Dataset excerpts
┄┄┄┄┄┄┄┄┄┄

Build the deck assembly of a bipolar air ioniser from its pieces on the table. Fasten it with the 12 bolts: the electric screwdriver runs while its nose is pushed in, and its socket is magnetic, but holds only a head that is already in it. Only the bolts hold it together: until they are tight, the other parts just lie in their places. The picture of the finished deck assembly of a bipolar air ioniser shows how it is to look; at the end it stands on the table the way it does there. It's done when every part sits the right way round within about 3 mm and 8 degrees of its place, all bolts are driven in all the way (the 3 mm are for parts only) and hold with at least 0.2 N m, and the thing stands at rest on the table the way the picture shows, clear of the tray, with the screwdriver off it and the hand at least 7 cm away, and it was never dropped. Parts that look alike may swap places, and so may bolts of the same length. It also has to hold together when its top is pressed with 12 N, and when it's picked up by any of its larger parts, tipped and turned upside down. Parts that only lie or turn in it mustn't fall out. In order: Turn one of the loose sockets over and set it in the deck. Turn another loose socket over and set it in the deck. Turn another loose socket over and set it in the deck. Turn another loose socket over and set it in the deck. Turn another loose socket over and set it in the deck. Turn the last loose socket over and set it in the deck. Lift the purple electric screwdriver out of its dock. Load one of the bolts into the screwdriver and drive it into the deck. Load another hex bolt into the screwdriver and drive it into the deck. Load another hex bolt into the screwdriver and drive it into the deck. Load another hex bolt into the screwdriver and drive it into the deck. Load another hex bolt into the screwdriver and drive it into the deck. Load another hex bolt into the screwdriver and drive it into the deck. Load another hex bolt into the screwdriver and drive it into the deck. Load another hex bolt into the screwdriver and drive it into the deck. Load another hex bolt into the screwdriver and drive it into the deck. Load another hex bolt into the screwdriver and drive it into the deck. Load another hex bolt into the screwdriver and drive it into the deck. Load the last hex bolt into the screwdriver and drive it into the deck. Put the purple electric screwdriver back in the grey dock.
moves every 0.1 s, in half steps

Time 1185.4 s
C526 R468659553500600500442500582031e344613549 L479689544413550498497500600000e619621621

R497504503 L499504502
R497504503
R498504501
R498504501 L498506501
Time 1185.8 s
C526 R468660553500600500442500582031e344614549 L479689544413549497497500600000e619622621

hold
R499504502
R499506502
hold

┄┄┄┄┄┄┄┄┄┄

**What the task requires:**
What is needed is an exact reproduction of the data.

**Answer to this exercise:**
Build the deck assembly of a bipolar air ioniser from its pieces on the table. Fasten it with the 12 bolts: the electric screwdriver runs while its nose is pushed in, and its socket is magnetic, but holds only a head that is already in it. Only the bolts hold it together: until they are tight, the other parts just lie in their places. The picture of the finished deck assembly of a bipolar air ioniser shows how it is to look; at the end it stands on the table the way it does there. It's done when every part sits the right way round within about 3 mm and 8 degrees of its place, all bolts are driven in all the way (the 3 mm are for parts only) and hold with at least 0.2 N m, and the thing stands at rest on the table the way the picture shows, clear of the tray, with the screwdriver off it and the hand at least 7 cm away, and it was never dropped. Parts that look alike may swap places, and so may bolts of the same length. It also has to hold together when its top is pressed with 12 N, and when it's picked up by any of its larger parts, tipped and turned upside down. Parts that only lie or turn in it mustn't fall out. In order: Turn one of the loose sockets over and set it in the deck. Turn another loose socket over and set it in the deck. Turn another loose socket over and set it in the deck. Turn another loose socket over and set it in the deck. Turn another loose socket over and set it in the deck. Turn the last loose socket over and set it in the deck. Lift the purple electric screwdriver out of its dock. Load one of the bolts into the screwdriver and drive it into the deck. Load another hex bolt into the screwdriver and drive it into the deck. Load another hex bolt into the screwdriver and drive it into the deck. Load another hex bolt into the screwdriver and drive it into the deck. Load another hex bolt into the screwdriver and drive it into the deck. Load another hex bolt into the screwdriver and drive it into the deck. Load another hex bolt into the screwdriver and drive it into the deck. Load another hex bolt into the screwdriver and drive it into the deck. Load another hex bolt into the screwdriver and drive it into the deck. Load another hex bolt into the screwdriver and drive it into the deck. Load another hex bolt into the screwdriver and drive it into the deck. Load the last hex bolt into the screwdriver and drive it into the deck. Put the purple electric screwdriver back in the grey dock.
moves every 0.1 s, in half steps

Time 1185.4 s
C526 R468659553500600500442500582031e344613549 L479689544413550498497500600000e619621621

R497504503 L499504502
R497504503
R498504501
R498504501 L498506501
Time 1185.8 s
C526 R468660553500600500442500582031e344614549 L479689544413549497497500600000e619622621

hold
R499504502
R499506502
hold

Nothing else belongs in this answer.